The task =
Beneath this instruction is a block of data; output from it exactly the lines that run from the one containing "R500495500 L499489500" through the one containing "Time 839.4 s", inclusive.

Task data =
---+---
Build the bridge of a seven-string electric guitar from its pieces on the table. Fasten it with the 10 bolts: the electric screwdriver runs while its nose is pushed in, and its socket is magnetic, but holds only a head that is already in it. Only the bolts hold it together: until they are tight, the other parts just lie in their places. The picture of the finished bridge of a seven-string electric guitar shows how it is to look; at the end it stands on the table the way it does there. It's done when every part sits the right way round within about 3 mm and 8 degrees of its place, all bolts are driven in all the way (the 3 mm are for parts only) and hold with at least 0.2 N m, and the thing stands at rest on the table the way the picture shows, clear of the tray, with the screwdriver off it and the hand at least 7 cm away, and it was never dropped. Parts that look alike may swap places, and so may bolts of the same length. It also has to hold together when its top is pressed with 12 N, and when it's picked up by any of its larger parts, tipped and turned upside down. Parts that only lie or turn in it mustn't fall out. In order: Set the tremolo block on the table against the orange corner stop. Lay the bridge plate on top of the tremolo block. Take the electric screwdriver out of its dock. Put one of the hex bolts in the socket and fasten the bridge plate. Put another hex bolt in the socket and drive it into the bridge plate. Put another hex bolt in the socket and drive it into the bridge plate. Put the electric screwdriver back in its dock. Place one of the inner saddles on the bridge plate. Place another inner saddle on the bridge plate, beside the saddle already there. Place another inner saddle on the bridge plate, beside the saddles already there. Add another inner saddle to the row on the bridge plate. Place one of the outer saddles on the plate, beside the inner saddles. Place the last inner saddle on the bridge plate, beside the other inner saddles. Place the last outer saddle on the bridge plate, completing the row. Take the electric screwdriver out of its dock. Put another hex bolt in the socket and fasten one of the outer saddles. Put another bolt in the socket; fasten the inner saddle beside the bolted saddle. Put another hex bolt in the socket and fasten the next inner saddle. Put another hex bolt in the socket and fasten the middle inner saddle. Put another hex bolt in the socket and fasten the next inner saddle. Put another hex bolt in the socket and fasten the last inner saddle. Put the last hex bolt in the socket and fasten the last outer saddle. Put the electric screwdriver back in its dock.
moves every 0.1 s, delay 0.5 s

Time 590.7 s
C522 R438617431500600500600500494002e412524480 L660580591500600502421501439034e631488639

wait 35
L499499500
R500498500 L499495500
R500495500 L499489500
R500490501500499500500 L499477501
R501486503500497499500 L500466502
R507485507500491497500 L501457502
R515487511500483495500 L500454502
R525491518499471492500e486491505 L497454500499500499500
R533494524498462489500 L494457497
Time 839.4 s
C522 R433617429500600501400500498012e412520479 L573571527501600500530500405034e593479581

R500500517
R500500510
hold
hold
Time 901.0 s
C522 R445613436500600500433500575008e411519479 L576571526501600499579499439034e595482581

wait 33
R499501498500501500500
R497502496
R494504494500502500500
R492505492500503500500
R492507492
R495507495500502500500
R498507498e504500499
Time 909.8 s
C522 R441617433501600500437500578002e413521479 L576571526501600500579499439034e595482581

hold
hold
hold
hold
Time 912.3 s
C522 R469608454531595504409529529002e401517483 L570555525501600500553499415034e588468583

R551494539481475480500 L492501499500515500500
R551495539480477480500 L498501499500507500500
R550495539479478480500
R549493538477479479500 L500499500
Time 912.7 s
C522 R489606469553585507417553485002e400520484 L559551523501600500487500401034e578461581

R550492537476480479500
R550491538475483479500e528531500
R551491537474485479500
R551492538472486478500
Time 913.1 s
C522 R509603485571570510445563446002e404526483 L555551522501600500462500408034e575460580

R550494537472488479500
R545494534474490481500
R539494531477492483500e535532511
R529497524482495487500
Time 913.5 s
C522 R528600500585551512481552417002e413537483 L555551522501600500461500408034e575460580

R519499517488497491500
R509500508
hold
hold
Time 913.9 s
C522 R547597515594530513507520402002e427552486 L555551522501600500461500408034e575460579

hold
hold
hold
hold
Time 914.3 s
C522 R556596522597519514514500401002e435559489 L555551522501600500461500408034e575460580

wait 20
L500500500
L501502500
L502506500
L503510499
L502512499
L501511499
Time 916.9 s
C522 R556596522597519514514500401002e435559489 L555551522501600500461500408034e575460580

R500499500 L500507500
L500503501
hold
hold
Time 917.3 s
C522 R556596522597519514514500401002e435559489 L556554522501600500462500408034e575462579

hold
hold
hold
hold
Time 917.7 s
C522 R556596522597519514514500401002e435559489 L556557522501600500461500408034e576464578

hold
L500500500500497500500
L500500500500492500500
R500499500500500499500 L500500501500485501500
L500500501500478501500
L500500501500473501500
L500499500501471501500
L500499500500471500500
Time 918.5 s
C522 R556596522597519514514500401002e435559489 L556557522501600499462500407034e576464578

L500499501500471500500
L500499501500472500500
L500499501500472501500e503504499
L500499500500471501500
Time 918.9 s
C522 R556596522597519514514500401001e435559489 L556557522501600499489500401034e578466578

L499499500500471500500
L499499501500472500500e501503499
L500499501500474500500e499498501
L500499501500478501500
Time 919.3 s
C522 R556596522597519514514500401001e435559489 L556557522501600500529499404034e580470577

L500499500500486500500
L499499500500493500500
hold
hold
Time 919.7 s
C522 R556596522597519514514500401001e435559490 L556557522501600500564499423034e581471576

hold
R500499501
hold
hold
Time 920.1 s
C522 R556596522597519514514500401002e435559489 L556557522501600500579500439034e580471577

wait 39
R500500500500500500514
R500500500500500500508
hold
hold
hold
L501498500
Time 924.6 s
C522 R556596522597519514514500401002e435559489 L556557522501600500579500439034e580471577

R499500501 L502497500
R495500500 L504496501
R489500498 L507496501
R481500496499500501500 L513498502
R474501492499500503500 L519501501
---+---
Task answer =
R500495500 L499489500
R500490501500499500500 L499477501
R501486503500497499500 L500466502
R507485507500491497500 L501457502
R515487511500483495500 L500454502
R525491518499471492500e486491505 L497454500499500499500
R533494524498462489500 L494457497
Time 839.4 s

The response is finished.